Peshmera Maj. Ghazi Ali
Sinjar on 13 November 2015
  Peshmerga fighters were greeted with scenes of devastation when they entered parts of Sinjar -- AP
U.S.-led airstrikes aided Kurdish Iraqi troops to seize an integral part of a highway that Islamic State of Iraq and the Levant used as a vital supply route linking Mosul in northern Iraq and Raqqa in Syria, the ISIL caliphate capital. And the major offensive long in the making but delayed time and again finally took place to retake the town of Sinjar from Islamic State. In Thursday's operation the Kurdish Regional Security Council announced its forces had control of a ten km section of Highway 47.

Kurdish fighters on both sides of the border linked forces, despite an aura of grudging competition that has arisen between the Peshmerga and the YPG over the YPG's successful rescue of hundreds of Yazidi families stranded on Mount Sinjar in 2014, after the ISIL capture of Sinjar town. The Iraqi Kurds were insisting that this is their territory, though they had been incapable of responding to the Yazidi plight. They wanted to see the YPG retreat completely back to Syria.

Operation Free Sinjar brought them back together in a common fight to regain territory on both sides of the border, taken by Islamic State for their caliphate. Nine ISIL tactical units had been hit, and nine staging areas destroying 27 fighting positions by 24 coalition airstrikes paving the way for the Kurdish militias to make their move. Closing in on Sinjar from three sides, 7,500 Peshmerga fighters took the town and the highway.

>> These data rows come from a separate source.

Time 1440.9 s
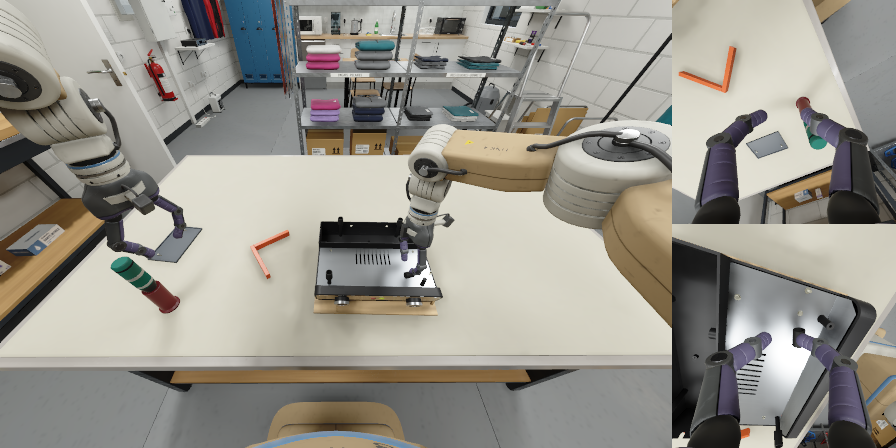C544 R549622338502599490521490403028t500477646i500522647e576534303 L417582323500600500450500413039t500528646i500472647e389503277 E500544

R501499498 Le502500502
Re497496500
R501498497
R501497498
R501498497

"Sinjar is not important for [ISIL] as an area What is important is this road", explained Hisham al-Hashimi, an Iraqi expert in regional Islamist extremist groups. But the Kurdish forces, encountering little resistance raised a Kurdish flag in the centre of Sinjar, declaring it liberated. The lack of resistance led to the belief that ISIL fighters had pulled back to await an opportunity to strike back with force.

And in Syria a coalition of Arab, Christian and Kurdish rebel factions [Democratic Forces of Syria] took another town from ISIL, in northern Hassakeh province. As in Iraq, coalition airstrikes had hit ISIL militants beforehand leaving others to flee, and as they did, they left their weapons and ammunition behind. The very reverse of what had occurred when ISIL forces marched on Mosul and Iraqi military fled in terror, leaving all the advanced U.S.-supplied weaponry for Islamic State to make use of.

As the coalition fighters reached the outskirts of Hol in Syria, the Islamic State fighters burned houses as they fled. Other ISIL fighters took civilians as shields as they left the area.